A backhanded nickname, it has become a term of Newfoundland pride and culture.
Matt Hagerty
Kicker
The term bayman has meant many things to many people over the years. It describes where you’re from, but more importantly who you are.
Rick Dunne lives in Renews on the Southern Shore, the place he grew up in. For him, being a bayman is his culture and a way of life.
“A bayman is a jack of all trades,” said Dunne. “He’s a mechanic, a carpenter, a plumber, an electrician. We can do it all.”
That came out of necessity, says Dunne. When they were children, they didn’t have the same resources as someone in St. John’s. If a problem needed to be fixed, they had to do it themselves.
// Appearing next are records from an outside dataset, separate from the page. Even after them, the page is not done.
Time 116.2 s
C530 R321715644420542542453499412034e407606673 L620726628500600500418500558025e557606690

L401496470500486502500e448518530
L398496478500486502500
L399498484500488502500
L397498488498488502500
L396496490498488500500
“I started fishing and working when I was eleven,” said Dunne. “Everything I learned, I learned from my father.”
Cathy Lynch also lives in Renews. She says bayman would come together and help each other, which is a huge part of being a bayman.
“We are more relaxed, more fun-loving,” said Lynch. “There’s always a crowd here, everyone’s welcome. That’s what it is to be a bayman.”
Part of the reason for that, Lynch says, are smaller populations in rural areas. Lynch lived in St. John’s for a year and says there were many people she didn’t know, which made her lose her level of comfort.
“I lived on a street and there were lots of kids there, but you knew nobody,” said Lynch. “My kid knew a couple of kids from school. Other than that, I didn’t know anybody on the street and I lived there for 12 months.”
Many of these descriptions overlap when you ask for people’s definition of a bayman. Another aspect is geography. Many would consider a bayman someone who lives around the bay. The opposite would be a townie, which is someone who lives in or around St. John’s or another major city centre.
“A bayman is a jack of all trades. He’s a mechanic, a carpenter, a plumber, an electrician. We can do it all.”
This part of the definition has been up for debate for a while. Growing populations in suburban areas close to St. John’s like Conception Bay South and the Goulds have made the distinction between townies and bayman tough.
Darcy O’Brien grew up in CBS and experienced this grey area first-hand. He says he wouldn’t identify as either a bayman nor a townie, but more as a “mishmash of the two.”
“Yeah, you could say (the term) bayman could be negative,” said O’Brien. “Some may say that stereotypical bayman aren’t as smart or you can’t understand a bayman. But a bayman could be just as smart as anyone.”
Dunne knows the negatives that are associated with the phrase, but simply brushes them off. The skills he learned growing up he says, in some ways are more important than what he learned in school because they help him in everyday life.
“There isn’t a thing in this house I haven’t touched,” said Dunne. “The plumbing, the roof. I did it all.”
These skills are getting harder to find in people says Dunne, since you can just hire somebody to do repairs for you in most places.
“I wouldn’t really react (negatively) to someone calling me a bayman, but I would react to someone calling me a townie ’cause I’m not from St. John’s, I’m from CBS.”
O’Brien may think he is a combination of bayman and townie, but if you try and peg him as one or the other, he leans a certain way.
“I wouldn’t really react (negatively) to someone calling me a bayman, but I would react to someone calling me a townie ’cause I’m not from St. John’s, I’m from CBS,” said O’Brien. “By being a bayman you embrace the Newfoundland culture more, whereas being a townie you are a bit more modernized or more proper. By being a bayman you have more of those old traditional Newfoundland values.”
For O’Brien, the term defines a way of life that is slowly fading away as populations shift and Newfoundland’s culture creeps towards the future.
Dunne thinks these changes are necessary, but hopes parts of Newfoundland’s heritage isn’t lost in the process.
“For me, being a bayman isn’t where you are from,” said Dunne. “It’s how you were raised.”